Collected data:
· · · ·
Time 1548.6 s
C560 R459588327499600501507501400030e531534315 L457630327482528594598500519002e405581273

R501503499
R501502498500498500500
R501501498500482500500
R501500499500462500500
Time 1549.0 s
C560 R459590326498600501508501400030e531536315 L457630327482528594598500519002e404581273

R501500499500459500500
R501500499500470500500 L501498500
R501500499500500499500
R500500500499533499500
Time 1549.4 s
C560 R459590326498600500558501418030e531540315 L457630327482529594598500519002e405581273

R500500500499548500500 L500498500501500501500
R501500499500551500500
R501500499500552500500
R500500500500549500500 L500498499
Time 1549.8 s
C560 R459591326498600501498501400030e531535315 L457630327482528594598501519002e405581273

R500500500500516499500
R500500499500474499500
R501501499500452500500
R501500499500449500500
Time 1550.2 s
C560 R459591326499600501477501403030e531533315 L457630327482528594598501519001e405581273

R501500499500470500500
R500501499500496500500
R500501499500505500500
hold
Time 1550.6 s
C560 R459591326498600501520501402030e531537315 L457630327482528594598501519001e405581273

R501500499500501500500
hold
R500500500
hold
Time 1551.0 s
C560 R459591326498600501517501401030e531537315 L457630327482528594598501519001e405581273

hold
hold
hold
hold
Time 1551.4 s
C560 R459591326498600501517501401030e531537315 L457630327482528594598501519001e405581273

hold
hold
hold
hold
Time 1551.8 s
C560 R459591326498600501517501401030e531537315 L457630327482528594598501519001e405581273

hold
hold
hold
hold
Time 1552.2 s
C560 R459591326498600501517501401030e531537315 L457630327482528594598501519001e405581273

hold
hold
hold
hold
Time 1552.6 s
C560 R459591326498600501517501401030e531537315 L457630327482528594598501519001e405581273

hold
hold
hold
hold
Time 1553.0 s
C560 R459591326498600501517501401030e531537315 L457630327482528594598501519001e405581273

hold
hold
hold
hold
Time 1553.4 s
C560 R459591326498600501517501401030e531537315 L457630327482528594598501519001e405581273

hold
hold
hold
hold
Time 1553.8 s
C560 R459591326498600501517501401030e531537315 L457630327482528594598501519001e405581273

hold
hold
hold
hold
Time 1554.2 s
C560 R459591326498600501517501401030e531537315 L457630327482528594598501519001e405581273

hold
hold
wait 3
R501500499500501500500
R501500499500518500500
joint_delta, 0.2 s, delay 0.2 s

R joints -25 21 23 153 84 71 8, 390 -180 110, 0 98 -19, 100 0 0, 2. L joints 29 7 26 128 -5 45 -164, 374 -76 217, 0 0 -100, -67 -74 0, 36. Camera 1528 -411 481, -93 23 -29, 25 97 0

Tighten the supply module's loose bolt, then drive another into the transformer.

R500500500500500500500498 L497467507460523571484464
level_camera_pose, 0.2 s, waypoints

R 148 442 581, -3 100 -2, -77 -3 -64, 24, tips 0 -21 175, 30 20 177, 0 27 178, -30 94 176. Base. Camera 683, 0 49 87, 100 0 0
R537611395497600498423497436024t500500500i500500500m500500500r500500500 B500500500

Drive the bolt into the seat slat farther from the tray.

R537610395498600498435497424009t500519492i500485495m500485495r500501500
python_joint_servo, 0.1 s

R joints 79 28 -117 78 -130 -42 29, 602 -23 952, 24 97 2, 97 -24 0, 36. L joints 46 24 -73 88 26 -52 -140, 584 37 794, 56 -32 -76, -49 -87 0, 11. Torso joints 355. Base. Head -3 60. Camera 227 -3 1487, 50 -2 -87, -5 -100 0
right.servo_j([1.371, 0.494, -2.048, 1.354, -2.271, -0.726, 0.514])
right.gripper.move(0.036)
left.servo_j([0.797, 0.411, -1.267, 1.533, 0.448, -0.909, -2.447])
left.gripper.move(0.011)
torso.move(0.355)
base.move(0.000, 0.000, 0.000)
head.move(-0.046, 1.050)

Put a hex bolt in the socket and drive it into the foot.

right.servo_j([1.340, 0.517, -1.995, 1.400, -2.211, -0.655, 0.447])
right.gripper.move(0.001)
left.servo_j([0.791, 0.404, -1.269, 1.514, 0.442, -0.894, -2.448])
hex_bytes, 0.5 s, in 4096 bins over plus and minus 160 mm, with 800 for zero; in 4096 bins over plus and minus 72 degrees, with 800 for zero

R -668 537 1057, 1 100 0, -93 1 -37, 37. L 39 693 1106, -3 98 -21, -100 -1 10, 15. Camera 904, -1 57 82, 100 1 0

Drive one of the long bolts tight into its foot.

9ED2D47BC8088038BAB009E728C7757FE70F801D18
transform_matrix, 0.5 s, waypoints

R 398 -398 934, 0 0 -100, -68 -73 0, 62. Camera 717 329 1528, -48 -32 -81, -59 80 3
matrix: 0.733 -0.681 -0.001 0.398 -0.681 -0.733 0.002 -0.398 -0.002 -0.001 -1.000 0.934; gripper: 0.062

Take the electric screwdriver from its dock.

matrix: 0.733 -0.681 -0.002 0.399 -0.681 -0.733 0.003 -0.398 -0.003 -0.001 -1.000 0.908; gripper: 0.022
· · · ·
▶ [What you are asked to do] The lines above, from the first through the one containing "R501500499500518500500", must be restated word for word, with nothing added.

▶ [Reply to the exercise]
Time 1548.6 s
C560 R459588327499600501507501400030e531534315 L457630327482528594598500519002e405581273

R501503499
R501502498500498500500
R501501498500482500500
R501500499500462500500
Time 1549.0 s
C560 R459590326498600501508501400030e531536315 L457630327482528594598500519002e404581273

R501500499500459500500
R501500499500470500500 L501498500
R501500499500500499500
R500500500499533499500
Time 1549.4 s
C560 R459590326498600500558501418030e531540315 L457630327482529594598500519002e405581273

R500500500499548500500 L500498500501500501500
R501500499500551500500
R501500499500552500500
R500500500500549500500 L500498499
Time 1549.8 s
C560 R459591326498600501498501400030e531535315 L457630327482528594598501519002e405581273

R500500500500516499500
R500500499500474499500
R501501499500452500500
R501500499500449500500
Time 1550.2 s
C560 R459591326499600501477501403030e531533315 L457630327482528594598501519001e405581273

R501500499500470500500
R500501499500496500500
R500501499500505500500
hold
Time 1550.6 s
C560 R459591326498600501520501402030e531537315 L457630327482528594598501519001e405581273

R501500499500501500500
hold
R500500500
hold
Time 1551.0 s
C560 R459591326498600501517501401030e531537315 L457630327482528594598501519001e405581273

hold
hold
hold
hold
Time 1551.4 s
C560 R459591326498600501517501401030e531537315 L457630327482528594598501519001e405581273

hold
hold
hold
hold
Time 1551.8 s
C560 R459591326498600501517501401030e531537315 L457630327482528594598501519001e405581273

hold
hold
hold
hold
Time 1552.2 s
C560 R459591326498600501517501401030e531537315 L457630327482528594598501519001e405581273

hold
hold
hold
hold
Time 1552.6 s
C560 R459591326498600501517501401030e531537315 L457630327482528594598501519001e405581273

hold
hold
hold
hold
Time 1553.0 s
C560 R459591326498600501517501401030e531537315 L457630327482528594598501519001e405581273

hold
hold
hold
hold
Time 1553.4 s
C560 R459591326498600501517501401030e531537315 L457630327482528594598501519001e405581273

hold
hold
hold
hold
Time 1553.8 s
C560 R459591326498600501517501401030e531537315 L457630327482528594598501519001e405581273

hold
hold
hold
hold
Time 1554.2 s
C560 R459591326498600501517501401030e531537315 L457630327482528594598501519001e405581273

hold
hold
wait 3
R501500499500501500500
R501500499500518500500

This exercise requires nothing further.